At a recent conference on “The Past Present and Future of Libraries,” one of the speakers offered an interesting challenge about how we might think about our collections. He asked us to image that a space alien landed in the U.S. in 2050, a time by which the Census Bureau has said we will be a predominantly non-white society. Yet, even though our citizens will be predominantly of African-American and Hispanic descent when that visitor enters our libraries, the collections will represent a heavily white, Anglo-Saxon perspective, unreflective of the larger society the space traveler sees outside the library walls.
I thought about this challenge as I was reading Ian Beilin’s essay on “The Academic Research Library’s White Past and Present,” from Topographies of Whiteness: Mapping Whiteness in Library and Information Science (edited by Gina Schlesselman-Tarango, Library Juice Press, 2017). Members of the Diversity, Equity and Inclusion working group have been discussing this book. Beilin’s essay examines the multiplicity of ways in which libraries and librarianship are embedded in white society and in whiteness as a sociological concept, representing power, exclusion, and an assumption of normativity. Interestingly, Beilin focuses not only on the demographics of our profession and the focus in our collections on the European Enlightenment tradition, which necessarily carries with it “racist and colonialist legacies;” he also looks at the architecture and physical spaces of our library environments. Many of our library structures, he observes, are designed to intimidate and to evoke an idealized white historical tradition. Writ large, this is a problem that many colleges have been struggling with, related especially to building names and monuments on campus, but Beilin powerfully shows us that libraries are neither neutral nor immune from these issues.

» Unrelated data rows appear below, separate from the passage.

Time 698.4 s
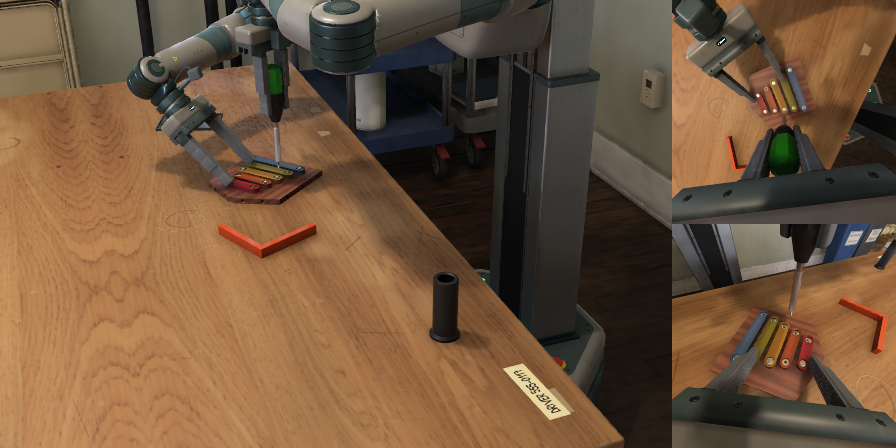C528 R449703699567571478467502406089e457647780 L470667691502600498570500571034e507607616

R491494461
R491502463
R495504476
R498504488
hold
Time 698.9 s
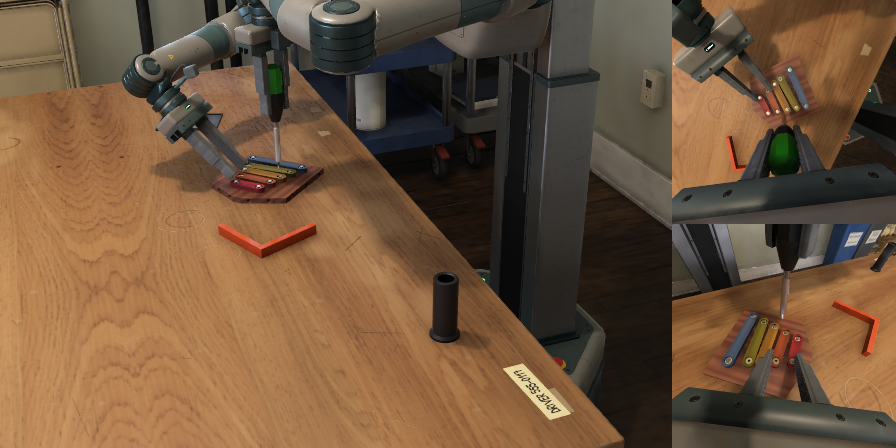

The third reminder about these problems of whiteness, libraries, and exclusion that I experienced recently was a discussion about the vast collection of digital books that the HathiTrust holds and makes available to the public. At our last board of governors meeting, we were reminded that the HathiTrust collection was mostly built by large-scale, unselective scanning of books from our largest academic libraries, and so reflects the same myopia, prejudice, and exclusion – the same violence directed to those who do not conform to the expectations of whiteness – as do our libraries themselves. We were reminded of a reflection from the article on “Rescuing Lost History: Using Big Data to Recover Black Women’s Lived Experience,” by Ruby Mendenhall and a group of her colleagues from the University of Illinois (available here), that writing was and remains itself an act of privilege. So much of our basic practice in libraries, including not just our collection decisions but also the way we create metadata and think about the users who will discover our materials, are infested with assumptions rooted in whiteness. The board considered how we might be intentional about beginning the never-ending task of balancing the HathiTrust digital materials and making this online space a little more reflective of our communities. We agreed on several steps that the organization could take – forming intentional partnerships with institutions that hold distinctive collections that could diversify the HathiTrust corpus, directing funding for strategic priorities to support the digitization of such collections, and reviewing our metadata practices to discover and reduce implicit biases.
A good memory for significant dates for two, gifts, the desire to spend as much time as possible with a loved one – all this is a matter of characters
https://rufreechats.com/porn-chat-in-real-time.html, tastes, and upbringing. How do we know that our feeling is true love?
These are relatively small steps, but they offer us a start. Perhaps the most important place to begin is simply with the awareness that whiteness is real, it is constructed, and it is a problem. Beginning to have the conversation about what that means for our libraries is a prerequisite to any efforts toward being the kind of diverse and inclusive library that we aspire to be. Perhaps there’s still time to change the impression our libraries will make on that space visitor.